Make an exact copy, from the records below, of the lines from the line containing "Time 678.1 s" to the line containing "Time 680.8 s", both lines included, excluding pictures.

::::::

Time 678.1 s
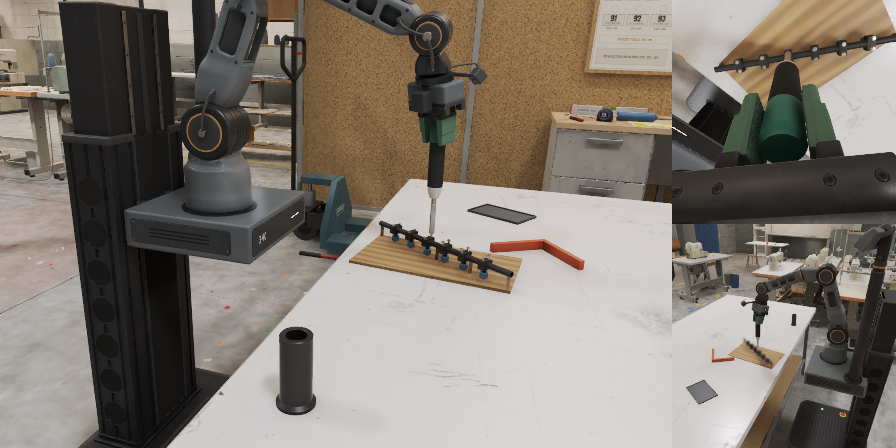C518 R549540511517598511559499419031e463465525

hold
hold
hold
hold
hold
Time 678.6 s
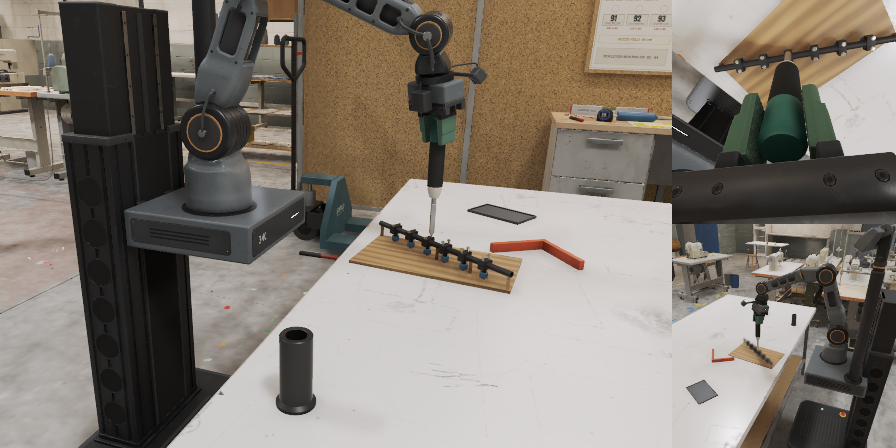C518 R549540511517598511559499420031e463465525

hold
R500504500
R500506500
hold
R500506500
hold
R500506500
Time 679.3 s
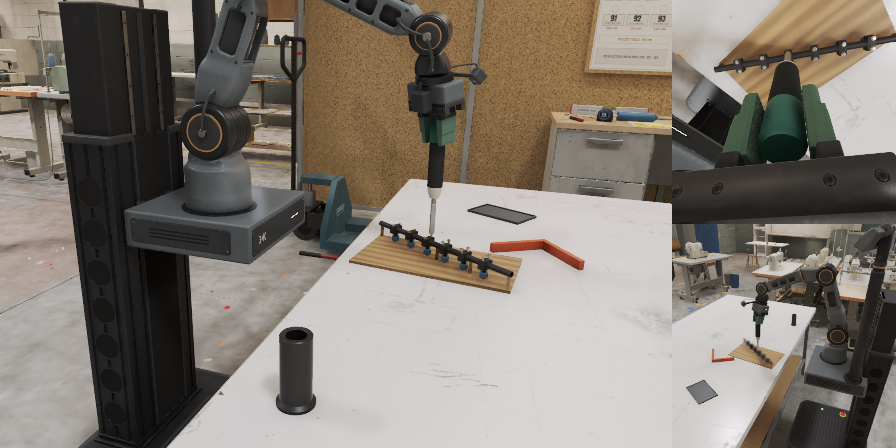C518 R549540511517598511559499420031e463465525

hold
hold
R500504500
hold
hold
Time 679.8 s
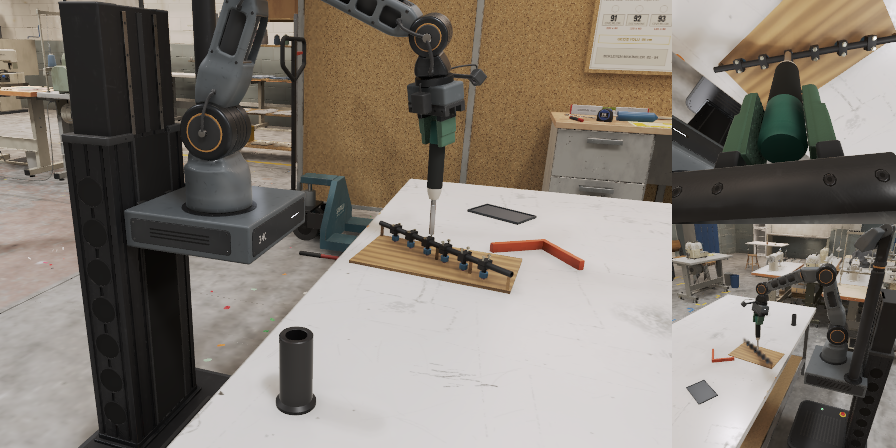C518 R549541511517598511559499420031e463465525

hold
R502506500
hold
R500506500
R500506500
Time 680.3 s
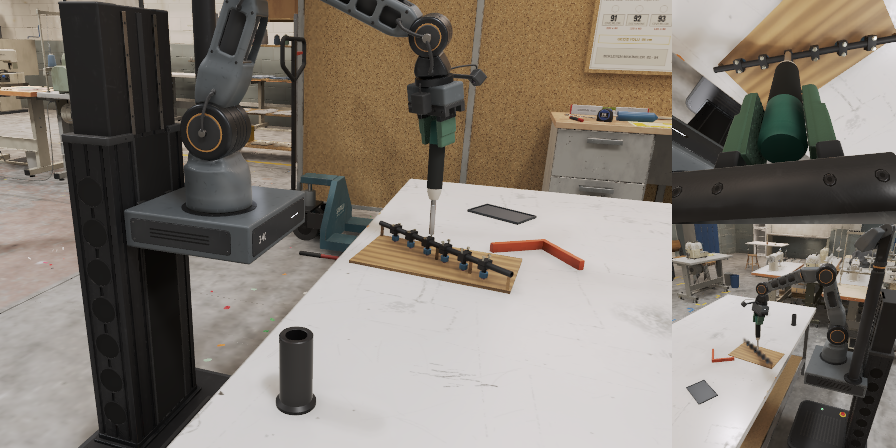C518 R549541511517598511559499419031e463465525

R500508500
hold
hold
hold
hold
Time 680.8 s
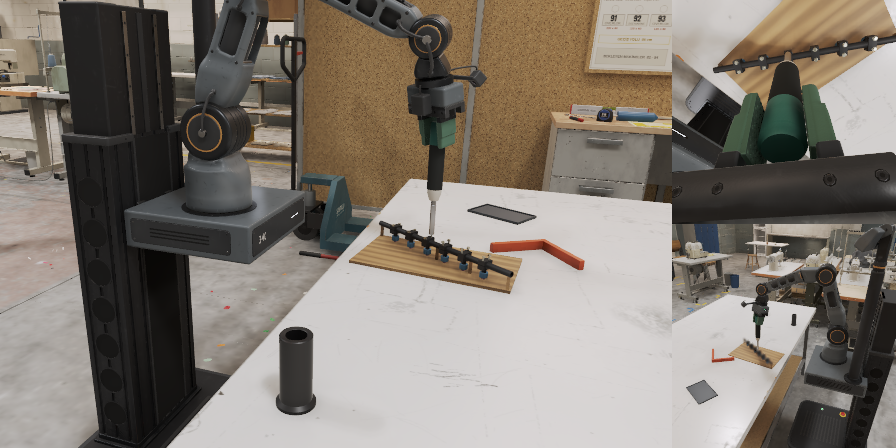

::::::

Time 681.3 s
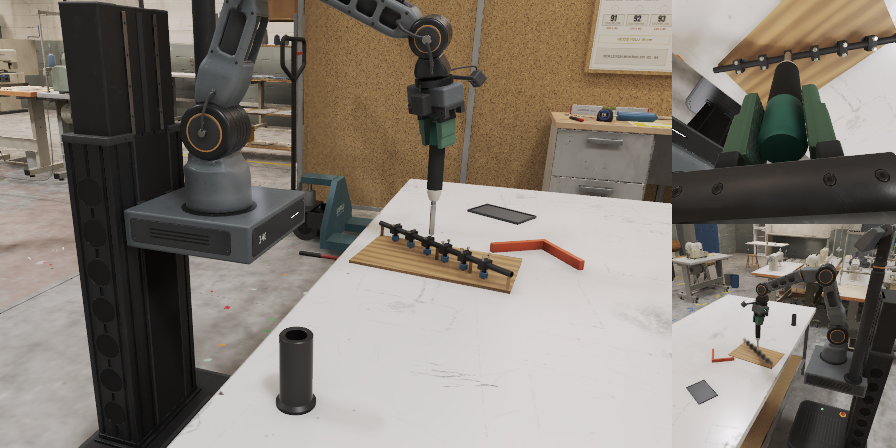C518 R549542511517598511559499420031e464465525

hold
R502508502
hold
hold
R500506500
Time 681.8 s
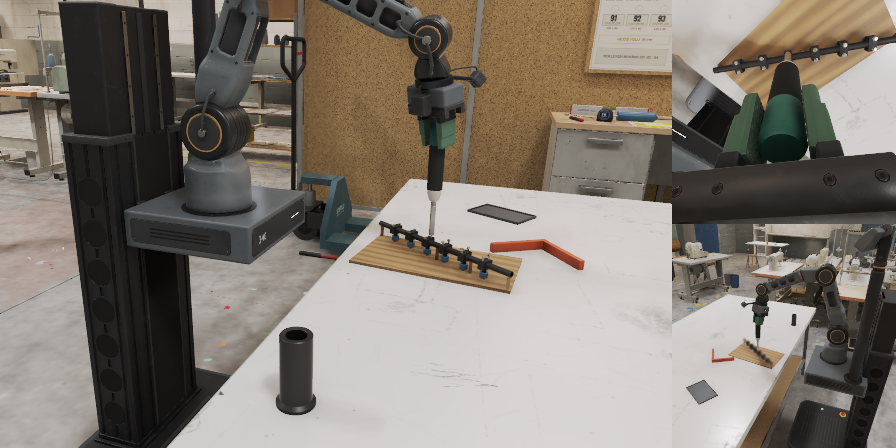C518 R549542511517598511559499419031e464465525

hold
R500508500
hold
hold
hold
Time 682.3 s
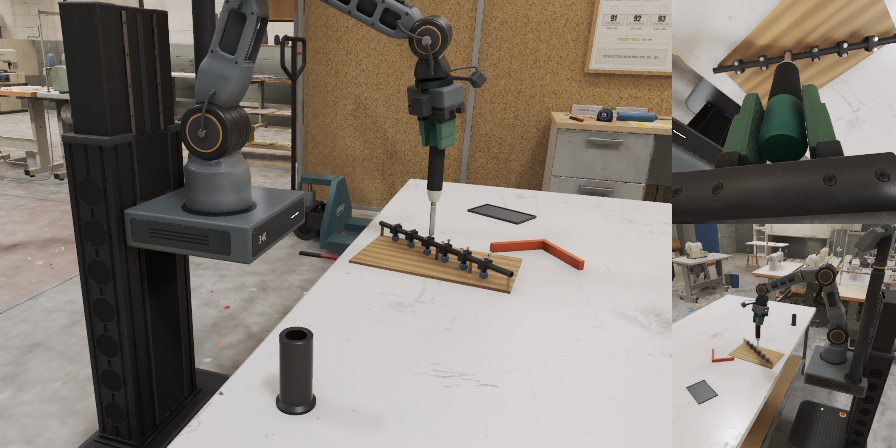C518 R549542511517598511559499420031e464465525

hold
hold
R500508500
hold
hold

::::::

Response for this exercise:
Time 678.1 s
C518 R549540511517598511559499419031e463465525

hold
hold
hold
hold
hold
Time 678.6 s
C518 R549540511517598511559499420031e463465525

hold
R500504500
R500506500
hold
R500506500
hold
R500506500
Time 679.3 s
C518 R549540511517598511559499420031e463465525

hold
hold
R500504500
hold
hold
Time 679.8 s
C518 R549541511517598511559499420031e463465525

hold
R502506500
hold
R500506500
R500506500
Time 680.3 s
C518 R549541511517598511559499419031e463465525

R500508500
hold
hold
hold
hold
Time 680.8 s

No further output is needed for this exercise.